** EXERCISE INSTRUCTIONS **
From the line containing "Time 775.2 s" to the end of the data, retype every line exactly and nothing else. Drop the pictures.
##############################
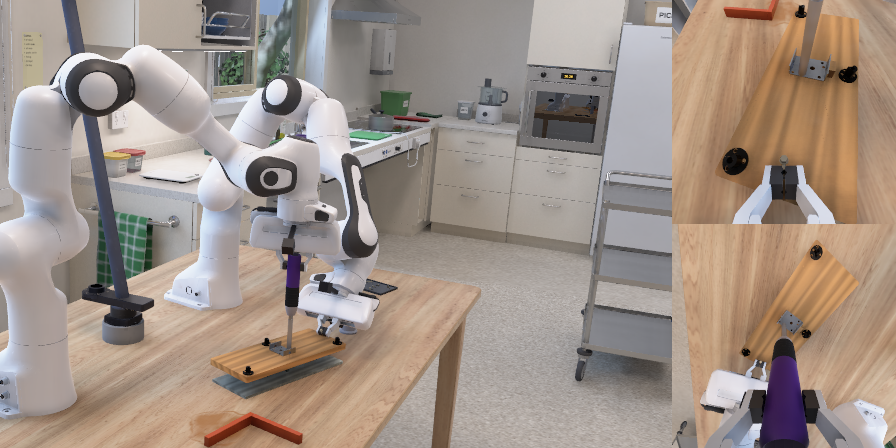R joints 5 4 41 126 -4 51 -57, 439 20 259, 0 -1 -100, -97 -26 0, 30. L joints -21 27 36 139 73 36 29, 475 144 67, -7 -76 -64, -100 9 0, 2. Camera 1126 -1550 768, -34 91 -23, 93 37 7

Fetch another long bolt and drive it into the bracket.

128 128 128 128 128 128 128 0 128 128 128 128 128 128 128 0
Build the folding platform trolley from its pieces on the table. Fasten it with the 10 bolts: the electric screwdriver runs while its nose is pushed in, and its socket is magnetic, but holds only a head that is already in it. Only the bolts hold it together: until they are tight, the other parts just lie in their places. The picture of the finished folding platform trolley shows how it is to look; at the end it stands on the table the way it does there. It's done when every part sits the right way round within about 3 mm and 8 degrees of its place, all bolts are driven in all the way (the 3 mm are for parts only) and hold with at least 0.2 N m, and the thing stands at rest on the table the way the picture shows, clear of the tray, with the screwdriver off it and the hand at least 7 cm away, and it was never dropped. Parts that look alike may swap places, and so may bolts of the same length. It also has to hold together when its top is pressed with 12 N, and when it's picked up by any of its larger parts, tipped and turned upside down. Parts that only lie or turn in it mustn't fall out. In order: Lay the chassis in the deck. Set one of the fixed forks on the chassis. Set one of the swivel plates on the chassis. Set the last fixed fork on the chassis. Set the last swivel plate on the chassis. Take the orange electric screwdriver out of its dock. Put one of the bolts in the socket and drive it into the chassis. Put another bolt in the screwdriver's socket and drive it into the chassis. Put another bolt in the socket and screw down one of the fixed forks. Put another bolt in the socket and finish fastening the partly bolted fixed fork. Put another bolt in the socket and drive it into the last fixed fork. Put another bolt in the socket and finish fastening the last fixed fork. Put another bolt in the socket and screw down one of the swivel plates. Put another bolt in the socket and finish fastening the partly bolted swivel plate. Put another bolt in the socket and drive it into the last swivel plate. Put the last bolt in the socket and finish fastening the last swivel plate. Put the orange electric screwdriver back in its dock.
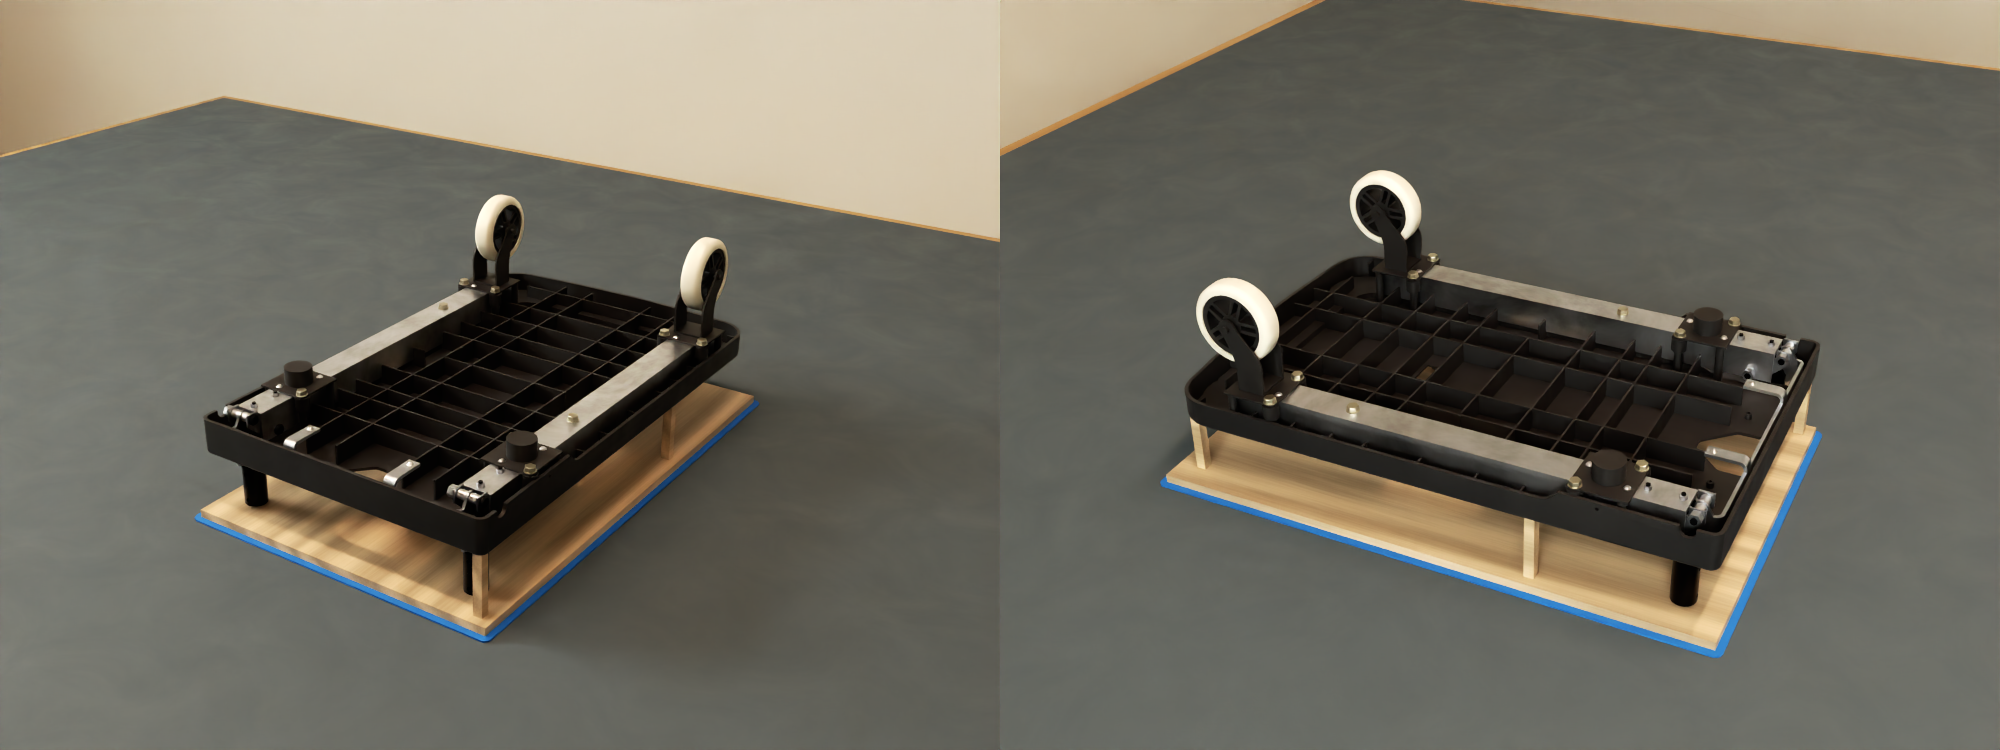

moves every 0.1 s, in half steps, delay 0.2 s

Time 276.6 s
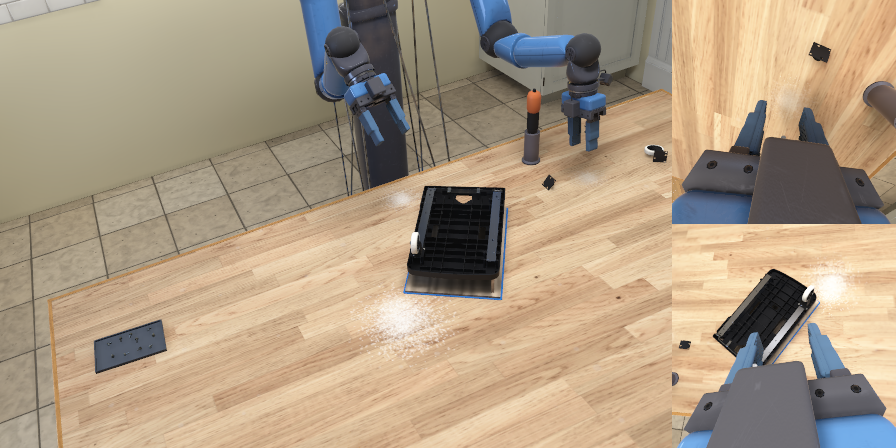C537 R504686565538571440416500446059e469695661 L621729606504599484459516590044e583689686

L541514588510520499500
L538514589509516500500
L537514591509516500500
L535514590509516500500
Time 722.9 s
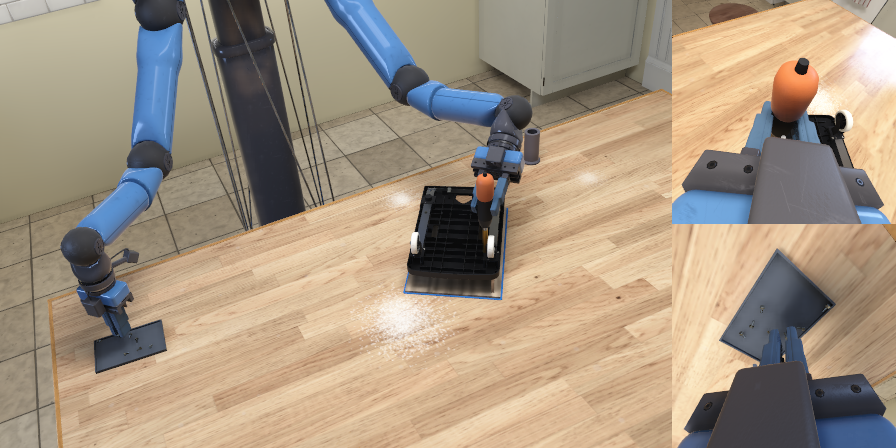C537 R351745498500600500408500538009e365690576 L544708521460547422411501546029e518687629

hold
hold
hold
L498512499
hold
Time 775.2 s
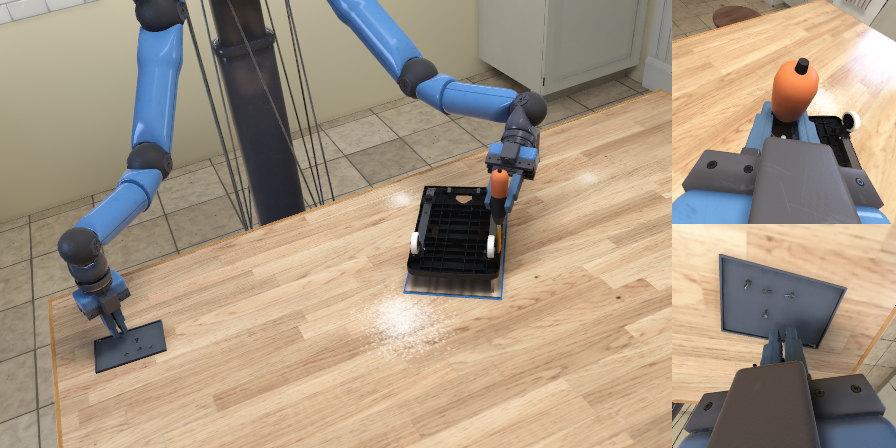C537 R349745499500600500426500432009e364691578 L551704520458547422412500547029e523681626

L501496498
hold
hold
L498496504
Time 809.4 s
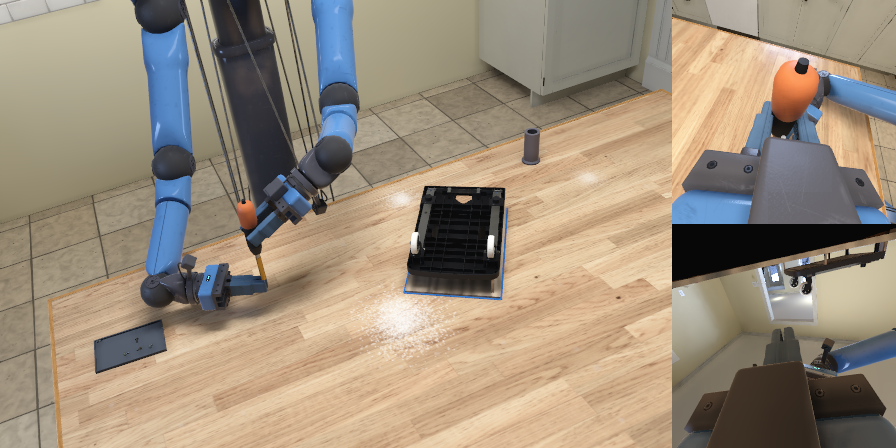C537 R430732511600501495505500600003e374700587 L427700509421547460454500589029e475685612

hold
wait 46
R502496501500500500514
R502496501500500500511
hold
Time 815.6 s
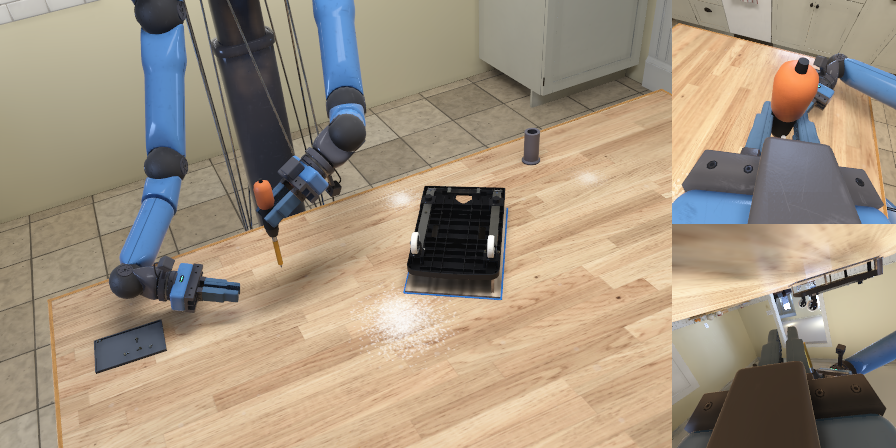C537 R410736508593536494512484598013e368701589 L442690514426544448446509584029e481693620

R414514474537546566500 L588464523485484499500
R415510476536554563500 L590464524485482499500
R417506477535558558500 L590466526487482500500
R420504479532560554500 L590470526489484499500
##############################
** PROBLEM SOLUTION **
Time 775.2 s
C537 R349745499500600500426500432009e364691578 L551704520458547422412500547029e523681626

L501496498
hold
hold
L498496504
Time 809.4 s
C537 R430732511600501495505500600003e374700587 L427700509421547460454500589029e475685612

hold
wait 46
R502496501500500500514
R502496501500500500511
hold
Time 815.6 s
C537 R410736508593536494512484598013e368701589 L442690514426544448446509584029e481693620

R414514474537546566500 L588464523485484499500
R415510476536554563500 L590464524485482499500
R417506477535558558500 L590466526487482500500
R420504479532560554500 L590470526489484499500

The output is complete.